In this section we describe a method how the containerised version of OpenIFS can be used to run a case study interactively on the user's workstation (i.e. no batch job submission). Due to the temporary nature of containers all model results that are created in an experiment need to be stored outside the container. One possible method is to mount an external experiment directory inside the container. Data written to the mounted directory will be retained once the container is removed.

We assume an experiment directory has been created and shall be located at /scratch/rd/user/exp/. Some preparation is required as this directory needs to contain all the necessary experiment data. Sub-directories are allowed however symbolic links to other file system locations will not work; hence the symbolic links created by oifs_run at its first run will need to be manually created as sub-directories. 

This experiment directory is mounted to the container when it is invoked:

docker run -v /scratch/rd/user/exp:/exp:rw -it oifs40r1v2.415374.root

A linked duplicate of the experiment directory can now be found inside the container in sub-directory /exp with read and write permissions.  If a Dockerfile with user account is used then the experiment directory needs to be mounted within the user home directory of the container.

In order to mount the external experiment directory successfully all the files or sub-directories therein need to have full read-write-executable access:  chmod -R 777 /scratch/rd/user/exp

All the files in the mounted directory that were newly created or modified are owned by the container user, and seen from outside the container their file ownership will be different. 
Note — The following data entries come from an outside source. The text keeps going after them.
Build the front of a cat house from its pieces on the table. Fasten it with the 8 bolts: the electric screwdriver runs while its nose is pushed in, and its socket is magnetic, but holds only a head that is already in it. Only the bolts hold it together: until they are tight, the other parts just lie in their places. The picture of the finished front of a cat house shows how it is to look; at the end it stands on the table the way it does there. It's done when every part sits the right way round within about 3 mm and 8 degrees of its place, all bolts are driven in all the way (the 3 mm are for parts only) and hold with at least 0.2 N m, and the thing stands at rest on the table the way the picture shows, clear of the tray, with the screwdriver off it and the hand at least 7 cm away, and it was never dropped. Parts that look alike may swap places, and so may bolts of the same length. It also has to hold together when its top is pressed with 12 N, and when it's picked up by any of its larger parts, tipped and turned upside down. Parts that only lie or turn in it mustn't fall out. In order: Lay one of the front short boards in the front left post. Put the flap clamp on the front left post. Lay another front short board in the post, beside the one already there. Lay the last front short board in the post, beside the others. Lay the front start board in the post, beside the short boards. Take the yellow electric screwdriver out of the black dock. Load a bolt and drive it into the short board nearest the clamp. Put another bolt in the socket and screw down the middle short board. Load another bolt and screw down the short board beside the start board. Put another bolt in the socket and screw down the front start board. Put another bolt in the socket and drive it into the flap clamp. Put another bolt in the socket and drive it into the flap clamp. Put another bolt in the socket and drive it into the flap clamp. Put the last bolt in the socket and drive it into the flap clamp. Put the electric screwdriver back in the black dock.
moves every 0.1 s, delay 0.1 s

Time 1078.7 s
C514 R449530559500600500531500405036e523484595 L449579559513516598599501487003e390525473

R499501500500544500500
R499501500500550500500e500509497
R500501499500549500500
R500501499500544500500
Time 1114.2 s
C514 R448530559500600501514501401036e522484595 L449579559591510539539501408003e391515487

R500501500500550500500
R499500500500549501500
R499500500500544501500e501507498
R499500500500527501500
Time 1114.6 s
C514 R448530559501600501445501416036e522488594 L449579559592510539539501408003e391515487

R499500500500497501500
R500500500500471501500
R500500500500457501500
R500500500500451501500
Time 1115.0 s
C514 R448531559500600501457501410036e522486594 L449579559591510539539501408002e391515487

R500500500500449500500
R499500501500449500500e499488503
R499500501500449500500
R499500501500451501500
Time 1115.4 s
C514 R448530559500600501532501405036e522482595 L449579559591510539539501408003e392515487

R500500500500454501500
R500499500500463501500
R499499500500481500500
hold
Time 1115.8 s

Invoking the Container from the OpenIFS run script

An alternative method of using OpenIFS in a container consists of including the docker call inside the oifs_run script, replacing the execution of the model binary with mpirun. This method is also only suitable for running the model interactively (i.e. no batch job submission with aprun or srun). The modification in the script is as follows:

  1. set variable:  export OIFS_EXE=/usr/local/bin/master.exe
  2. comment out the code block that checks for the OIFS executable:  ###if [ -d "$OIFS_EXE" ]; then
  3. do not copy the executable:  ##\cp -f "$OIFS_EXE" . || true
  4. replace the call of the RUNCMD with:
    -  $RUNCMD ./$(basename "$OIFS_EXE") || {
    +  docker run -v /scratch/rd/damk/exp/:/home/oifs_user/exp:rw <oifs_image> bash -c "cd exp && ulimit -s unlimited && $OIFS_EXE" || {
    <oifs_image> is the name of the OpenIFS docker image

  When using this method the Docker container environment remains relatively "concealed" from the model user and requires no further interaction with it.

Batch Job Submission

The use of Docker containers when running OpenIFS on HPC facilities has been tested successfully and with good scalability on the Piz Daint Cray XC50 at the Swiss National Supercomputing Centre in December 2019 using local computing support. At present we do not yet offer this capability at ECMWF. This is work in progress and any updates will be reported here when available.

.


Crib Sheet: Important Docker commands

This section contains a listing of frequently used Docker commands some of which are specific to the ECMWF computing environment.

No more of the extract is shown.